Дмитрий засмеялся, чем еще больше вывел сестру из себя. Лиза толкнула пепельницу по столу, придвигая её ближе к брату, но не рассчитала силу удара, малахитовая чашка перевернулась, засыпав стол пеплом и окурками.

– А ты – поросенок, надо же было так насвинячить, – с улыбкой сказал брат, отряхивая с джинсов пепел.

– Ладно тебе, сам виноват, дымишь тут, как паровоз. Так еще и пепельницу не вытряхиваешь. К беседке даже подходить неприятно, на метры несет запахом курева, – Лиза забавно повела носом и сморщилась его, став похожей на шарпея.

– А зачем, уборщица вытряхнет, это её работа, – брат беспечно пожал плечами.

– Дима, какой же ты есть!

– А какой? Я самый обычный лоботряс, – он улыбнулся почти весело.

– В том-то и дело. Как ты планируешь жить дальше, о чём ты думаешь, сидя здесь дни напролет? – вопросы сорвались с губ сами, Лиза не хотела заводить такой серьезный разговор.

– Так ты пришла у меня всё выведать? Поди Андрей послал или отец? А может, сама матушка снизошла до того, чтобы заинтересоваться кем-то кроме себя самой? – Дмитрий спросил это настолько агрессивно, что сестра сжалась на лавке.

– Дурак ты что-ли? Никто меня не посылал, мне просто интересно как ты еще решил себе жизнь испортить, – Лизе не понравилось начало этого разговора, но отступать было уже поздно, – не хочешь – можешь не говорить. Одолжения мне твои ни к чему.

– Вот за что я люблю тебя, Лизка, так это за оптимизм, он из тебя фонтаном хлыщет, – в его смехе слышалась горечь.

– Очень смешно, – надулась сестра.

– Нет, правда, а с момента твоего странного романа с этим козлом Макаровым ты еще жизнерадостнее стала. Он тебя хоть не бьёт? Или тоже терпишь и молчишь? – Дима перегнулся через стол, уже не обращая внимания на раскиданные окурки, и угодил локтем в один из них.

– Дима! – она была так потрясена вопросом и самим предположением того, что Стас способен на такую мерзость, поэтому возглас вышел негодующим и громким.

– А что? Меня теперь ничем не удивит, он же лучший друг нашего кухонного бойца, – брат передернул плечами.

– Нет, Стас меня не бьёт, будь спокоен, – Лиза выдохнула, отгоняя от себя жуткие картины, что рисовала её воображение, но Стас, поднявший в замахе руку, так и стоял перед глазами.

– Только вот счастливой он тебя тоже не делает, – констатировал факт Дима.

– А что такое счастье?
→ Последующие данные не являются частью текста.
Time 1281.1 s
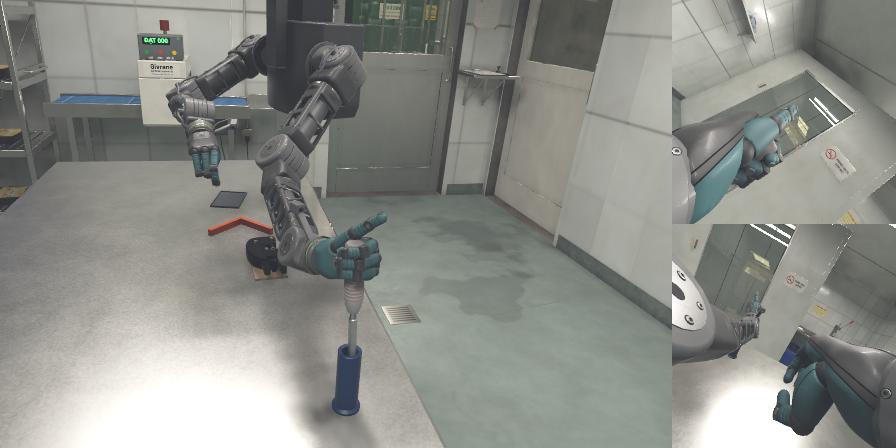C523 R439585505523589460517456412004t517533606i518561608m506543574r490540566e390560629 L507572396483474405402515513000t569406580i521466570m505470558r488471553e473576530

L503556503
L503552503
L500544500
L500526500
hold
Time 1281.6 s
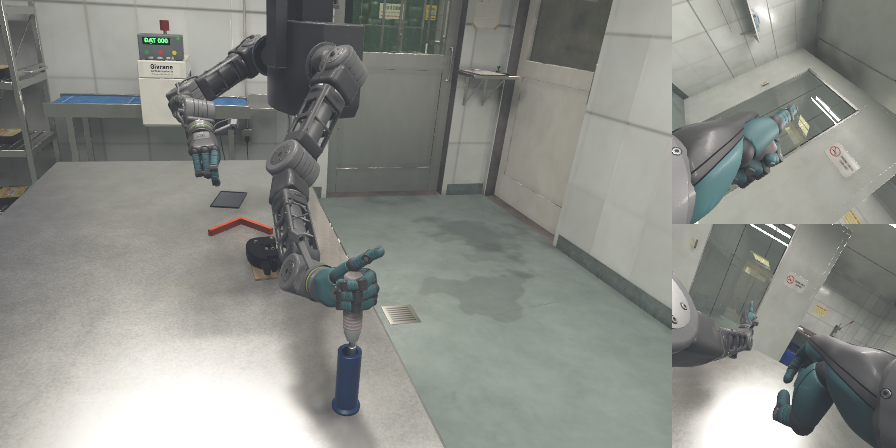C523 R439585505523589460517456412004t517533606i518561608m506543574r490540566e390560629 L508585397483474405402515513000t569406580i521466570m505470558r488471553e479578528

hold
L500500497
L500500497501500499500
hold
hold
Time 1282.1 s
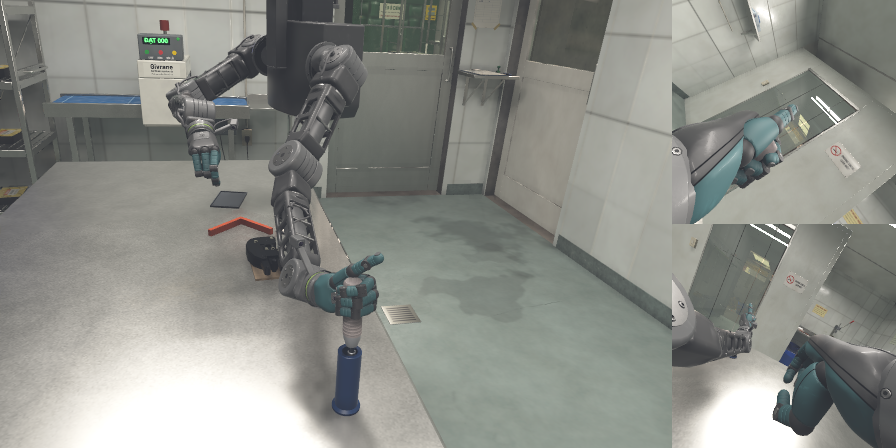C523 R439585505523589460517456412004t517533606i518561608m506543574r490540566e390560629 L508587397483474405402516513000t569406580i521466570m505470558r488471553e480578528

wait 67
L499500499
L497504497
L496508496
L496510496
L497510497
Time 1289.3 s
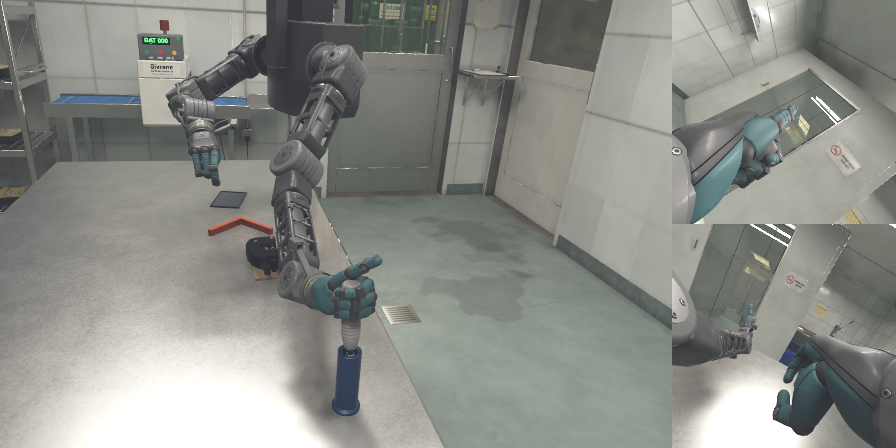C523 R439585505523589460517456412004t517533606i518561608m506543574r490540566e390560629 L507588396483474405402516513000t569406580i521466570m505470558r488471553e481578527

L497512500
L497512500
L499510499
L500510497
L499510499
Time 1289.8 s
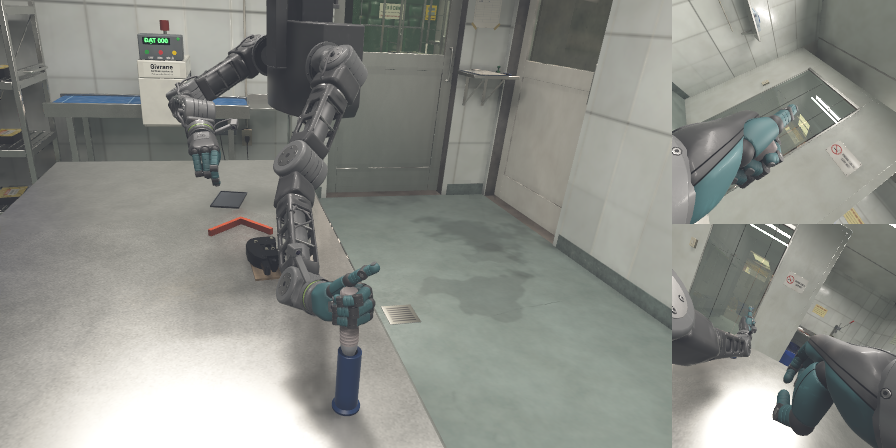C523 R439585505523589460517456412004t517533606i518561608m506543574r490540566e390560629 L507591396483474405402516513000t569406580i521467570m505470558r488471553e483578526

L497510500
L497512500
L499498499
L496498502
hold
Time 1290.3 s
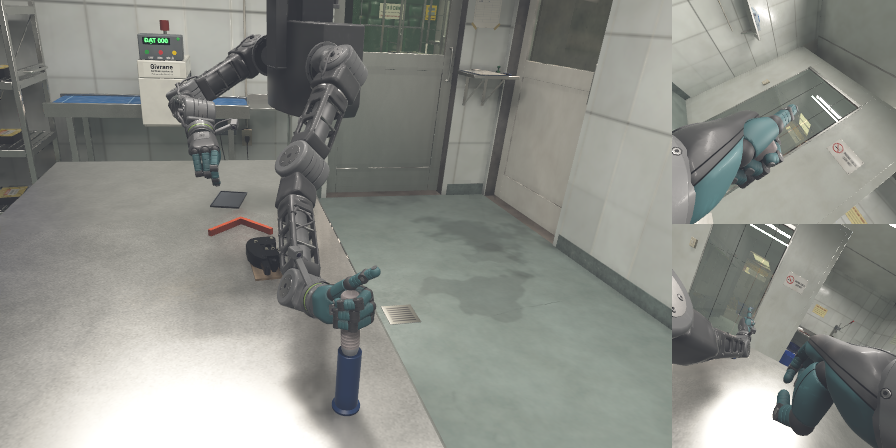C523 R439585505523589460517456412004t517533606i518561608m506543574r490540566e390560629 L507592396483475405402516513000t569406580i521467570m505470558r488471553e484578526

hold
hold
Ты знаешь? Я, например, нет, казалось, что оно было так близко. Только вот не вышло, – Лиза грустно вздохнула.

– Я – безнадежный алкаш, Лиза, что я могу знать о счастье? Разве такие, как я, могут быть счастливы?

– Я не думаю, что ты безнадежен, – она протянула руку через стол, чтобы сжать ладонь брата, но он отдернул пальцы, как от огня.

– И зря. Алкоголизм не лечится, он чуть лучше наркомании, но не намного. Я могу не пить год, десять лет, но потом сорвусь обязательно. Это факт.

– Ну, если ты в это веришь…

– Дело не во мне, Лиза, это медицина. Отцу давно это уже сообщили, поэтому мне разрешают бездельничать, меня содержат, лишь бы в моей жизни было меньше стрессов, лишь бы я как можно дольше не сорвался, – в словах Димы звучала усталость.

– И ты так будешь жить всегда, неужели ты не хочешь все изменить, уехать отсюда, оставить всё в прошлом? – потрясенно спросила сестра. – Неужели у тебя нет желания всё изменить, доказать, что и медицина может ошибиться?

– А неужели ты не хочешь встряхнуться, послать на хер своего Стасика и жить своим умом? – брат передразнил её тоненький голосок, вышло очень похоже, но от этого не менее обидно.

– Это нечестно, Дима. Мы говорим о тебе, как мне казалось.

– Да что ты говоришь, а, по-моему, честно. Ты хочешь залезть мне в душу, перевернуть всё там, а самой остаться беленькой и чистенькой? Так, Лизок, не бывает, – голос Дмитрия звучал жестко, отрывисто.

– Я не хотела лезть тебе в душу, я просто о тебе беспокоюсь, – Лиза прижала руки к щекам, стараясь сдержать слёзы.

– Тебе бы о себе лучше побеспокоиться, о том, что твоя дочь растет и видит, что мать – мямля и тряпка, что она ничего из себя не представляет, и любой смазливый козёл может вертеть ею, как захочет. А еще Варя скоро поймет, что ты постоянно на грани нервного срыва, потому что считаешь себя недостойной нормального человеческого отношения, потому что у тебя комплексов больше, чем у десятка школьниц вместе взятых, – брат сказал эти страшные слова, глядя ей в глаза, не моргая, будто гипнотизируя.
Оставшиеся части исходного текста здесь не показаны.